Svetlana Levanova, gr. 512
Democracy as I See It Exercised in Russia
Life has changed entirely in Russia since the beginning of the nineties, when democracy as the state’s policy was introduced. Not only lifestyles, fashions and technologies were changed but also there was a turnover in people’s mentality.
We, the generation, which was born in the 70ies – early 80ies, witnessed a great fracture in the whole system of life. We experienced the break in our minds, viewpoints and attitudes, but we are the generation to build up new Russia from its cornerstone.
Russia today is a materialistic society. Sociologists say that a materialistic society is one in which material possessions are important. People are concerned about financial well-being and security or even physical survival. Various hardships, first of all economic, coerced Russians into fighting for survival, caring only about most essential things for life. Such democratic values as, say, inalienable rights are not relevant for discussion among those who do not have money to buy some bread. If someone takes advantage of the right of speech and enjoys it to the full, if this person states his or her disagreement with the boss’s point of view on some subject, he or she will be fired immediately and join the army of the unemployed. The unemployed in Russia differ from those in the USA who can live off welfare and sometimes be quite satisfied with their actual status. In Russia unemployment is synonymous with poverty and hopelessness.

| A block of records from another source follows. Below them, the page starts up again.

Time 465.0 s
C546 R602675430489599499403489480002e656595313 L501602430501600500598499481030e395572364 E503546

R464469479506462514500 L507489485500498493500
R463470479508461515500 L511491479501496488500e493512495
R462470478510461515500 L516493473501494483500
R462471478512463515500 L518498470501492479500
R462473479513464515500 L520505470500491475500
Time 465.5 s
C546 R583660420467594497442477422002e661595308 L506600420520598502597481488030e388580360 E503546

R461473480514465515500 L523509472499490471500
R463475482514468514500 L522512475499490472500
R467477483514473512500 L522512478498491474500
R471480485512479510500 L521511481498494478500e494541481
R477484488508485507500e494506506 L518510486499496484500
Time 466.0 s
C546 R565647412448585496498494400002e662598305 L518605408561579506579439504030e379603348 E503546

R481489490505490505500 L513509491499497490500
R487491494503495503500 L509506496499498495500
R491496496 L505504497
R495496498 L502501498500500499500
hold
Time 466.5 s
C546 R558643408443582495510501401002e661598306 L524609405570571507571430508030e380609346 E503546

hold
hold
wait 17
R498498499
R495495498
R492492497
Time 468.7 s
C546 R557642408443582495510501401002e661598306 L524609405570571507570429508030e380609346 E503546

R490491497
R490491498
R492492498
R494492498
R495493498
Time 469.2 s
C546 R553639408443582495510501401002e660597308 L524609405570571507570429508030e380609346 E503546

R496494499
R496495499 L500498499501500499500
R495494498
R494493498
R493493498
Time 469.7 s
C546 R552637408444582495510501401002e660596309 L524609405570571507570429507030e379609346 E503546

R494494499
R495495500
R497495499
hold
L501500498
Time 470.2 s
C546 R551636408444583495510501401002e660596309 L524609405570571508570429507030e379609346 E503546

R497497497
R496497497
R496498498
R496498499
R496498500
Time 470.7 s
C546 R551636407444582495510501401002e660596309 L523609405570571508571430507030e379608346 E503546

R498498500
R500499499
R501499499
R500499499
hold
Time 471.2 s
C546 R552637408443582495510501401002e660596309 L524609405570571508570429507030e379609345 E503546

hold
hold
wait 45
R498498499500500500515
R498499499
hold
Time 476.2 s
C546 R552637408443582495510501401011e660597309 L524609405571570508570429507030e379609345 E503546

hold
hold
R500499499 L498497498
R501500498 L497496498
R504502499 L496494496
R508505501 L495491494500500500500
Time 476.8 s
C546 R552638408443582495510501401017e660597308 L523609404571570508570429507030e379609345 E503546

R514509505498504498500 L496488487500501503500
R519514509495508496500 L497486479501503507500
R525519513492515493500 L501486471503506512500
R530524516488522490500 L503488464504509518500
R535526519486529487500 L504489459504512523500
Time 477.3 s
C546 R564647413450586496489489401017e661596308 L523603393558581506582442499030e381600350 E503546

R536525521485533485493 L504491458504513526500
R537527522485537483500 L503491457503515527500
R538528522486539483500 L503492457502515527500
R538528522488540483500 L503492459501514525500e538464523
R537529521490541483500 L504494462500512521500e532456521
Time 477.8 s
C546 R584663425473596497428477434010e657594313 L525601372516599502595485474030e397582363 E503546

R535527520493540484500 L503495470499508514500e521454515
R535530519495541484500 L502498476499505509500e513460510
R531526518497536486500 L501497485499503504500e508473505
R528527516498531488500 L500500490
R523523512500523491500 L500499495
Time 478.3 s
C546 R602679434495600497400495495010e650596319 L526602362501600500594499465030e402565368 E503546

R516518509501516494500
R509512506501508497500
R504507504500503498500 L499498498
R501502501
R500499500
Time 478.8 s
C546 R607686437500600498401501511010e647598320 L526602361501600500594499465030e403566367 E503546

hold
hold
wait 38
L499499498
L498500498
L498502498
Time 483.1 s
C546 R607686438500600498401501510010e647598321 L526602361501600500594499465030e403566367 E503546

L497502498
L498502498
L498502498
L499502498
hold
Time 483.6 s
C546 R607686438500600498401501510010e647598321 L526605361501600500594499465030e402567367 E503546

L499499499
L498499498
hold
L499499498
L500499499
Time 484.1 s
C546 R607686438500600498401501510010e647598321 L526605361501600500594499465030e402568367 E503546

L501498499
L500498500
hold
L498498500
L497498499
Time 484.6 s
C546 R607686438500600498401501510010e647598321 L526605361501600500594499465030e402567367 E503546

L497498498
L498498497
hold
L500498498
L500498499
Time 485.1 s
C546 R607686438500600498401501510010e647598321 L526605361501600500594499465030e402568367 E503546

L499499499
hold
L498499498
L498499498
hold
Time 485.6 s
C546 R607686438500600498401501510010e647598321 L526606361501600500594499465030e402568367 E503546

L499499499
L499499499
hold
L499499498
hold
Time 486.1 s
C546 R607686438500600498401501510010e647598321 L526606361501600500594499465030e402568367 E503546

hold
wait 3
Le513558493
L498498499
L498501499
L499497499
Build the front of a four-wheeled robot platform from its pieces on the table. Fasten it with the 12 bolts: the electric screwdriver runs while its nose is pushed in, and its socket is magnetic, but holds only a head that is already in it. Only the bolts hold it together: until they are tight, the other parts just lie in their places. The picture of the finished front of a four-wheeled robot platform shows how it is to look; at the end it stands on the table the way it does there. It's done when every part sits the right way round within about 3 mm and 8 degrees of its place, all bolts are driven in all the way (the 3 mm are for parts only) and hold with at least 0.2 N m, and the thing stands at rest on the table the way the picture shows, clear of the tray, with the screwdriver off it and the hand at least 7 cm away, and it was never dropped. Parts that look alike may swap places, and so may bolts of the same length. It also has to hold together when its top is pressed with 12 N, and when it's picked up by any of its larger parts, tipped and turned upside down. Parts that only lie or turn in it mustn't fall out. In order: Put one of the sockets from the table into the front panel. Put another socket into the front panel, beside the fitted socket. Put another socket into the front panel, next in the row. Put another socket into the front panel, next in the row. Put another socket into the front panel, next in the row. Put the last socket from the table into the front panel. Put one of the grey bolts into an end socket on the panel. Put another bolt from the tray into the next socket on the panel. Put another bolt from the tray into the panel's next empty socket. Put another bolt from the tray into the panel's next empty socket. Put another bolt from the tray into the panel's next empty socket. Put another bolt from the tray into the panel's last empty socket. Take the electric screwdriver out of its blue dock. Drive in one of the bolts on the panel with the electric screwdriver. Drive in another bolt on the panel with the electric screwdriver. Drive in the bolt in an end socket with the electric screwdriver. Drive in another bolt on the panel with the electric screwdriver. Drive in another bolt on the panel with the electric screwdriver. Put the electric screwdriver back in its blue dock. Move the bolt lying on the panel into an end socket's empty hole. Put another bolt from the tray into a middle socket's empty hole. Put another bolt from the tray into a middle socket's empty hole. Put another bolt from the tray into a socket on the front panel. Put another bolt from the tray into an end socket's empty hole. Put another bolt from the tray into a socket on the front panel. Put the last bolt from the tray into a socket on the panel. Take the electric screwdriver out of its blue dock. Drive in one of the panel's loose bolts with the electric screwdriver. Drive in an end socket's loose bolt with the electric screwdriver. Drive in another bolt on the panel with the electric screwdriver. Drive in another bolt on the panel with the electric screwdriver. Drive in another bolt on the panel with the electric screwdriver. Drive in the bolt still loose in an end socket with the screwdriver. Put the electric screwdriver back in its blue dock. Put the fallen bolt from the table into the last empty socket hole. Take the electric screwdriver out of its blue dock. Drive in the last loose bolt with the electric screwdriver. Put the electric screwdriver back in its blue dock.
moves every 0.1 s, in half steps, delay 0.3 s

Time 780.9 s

As soon as the new state policy was introduced it began to cause a shift in values. Not much changed in universal values such as family, work or leisure, whereas the newly borrowed democratic ideas were somewhat perverted. Due to the cultural factor, peculiarities of Russia’s historical development and current economic situation people adopted democratic principles and customized every item on the list to their needs and cultural level.
One can sometimes hear an opinion that we live in a democracy so we are free to do whatever we want, meaning that democracy entitles people to unlimited liberties. This erroneous proposition finds its root in political ignorance. Sovereigns have always governed the Russian people; first they were czars then communist tyrants. Most of them were charismatic personalities able to keep the whole country under their iron hand. Totalitarian regime implied regimentation of every aspect of life. Ideology, economy and even people’s everyday routine were supervised. Russians were deprived of the opportunity to judge, make personal decisions and express their grievances. It resulted in political passiveness and lack of any interest in political procedures.
In early nineties census data displays a great leap of interest and involvement among Russians. It was normal that people spent leisure time watching TV programs about politicians or live broadcasts from rallies and conventions. But then without tangible benefits from the new government their enthusiasm soon ceased. Irrespective of the time spent at the TV sets Russians didn’t grasp the principles of democracy. Having been brought up and educated in a totalitarian society, which rejected the culture of democracy, they only acquired the concept of freedom. Unfortunately they were unaware of what accompanies freedom - competence and responsibility.
We may ask why Russians are discouraged from participating in political procedures and asserting their rights as citizens of a democracy. All plausible answers are interconnected and knitted into a seemingly perpetual cycle.
One of the most essential concepts of democracy is the idea of rights and duties. For instance, no state, no law should impinge upon the right of speech and the right to assemble. But in fact in Russia there are no special mechanisms that would help its citizens form initiative groups and alliances in order to be heard by the government. That’s where passiveness and incompetence begins.
A diversity of all possible political parties should represent the needs of the population, both majorities and minorities. As we plunge into Russian reality we can find out that all the variety is a mere illusion. Political arena in Russia reminds of a theater with a single actor who appears on the stage under different names.
It is necessary to regulate normal functioning of democratic institutions, but the question is what to begin with. Probably it should be democratic culture or loyal but competitive opposition or mechanisms that would help people stand upon their rights.
Russia is not yet ready for democracy. A country should have certain cultural, political and economic background as prerequisites for democracy. Culturally Russians are influenced by the doctrine of Orthodox Church and long-term pressure of authoritarian regime. Tradition is inculcated in the Russian mind, which makes the nation almost unsusceptible to changes. Political and civic consciousness is not well developed. So this country should be ruled in a different way. It doesn’t mean that Russia is behind the time or democracy is too far ahead to be exercised in such a country. This nation unlike any other in the world is so very special, contradictory, so contrary to logic that we have to find very special means to manage it.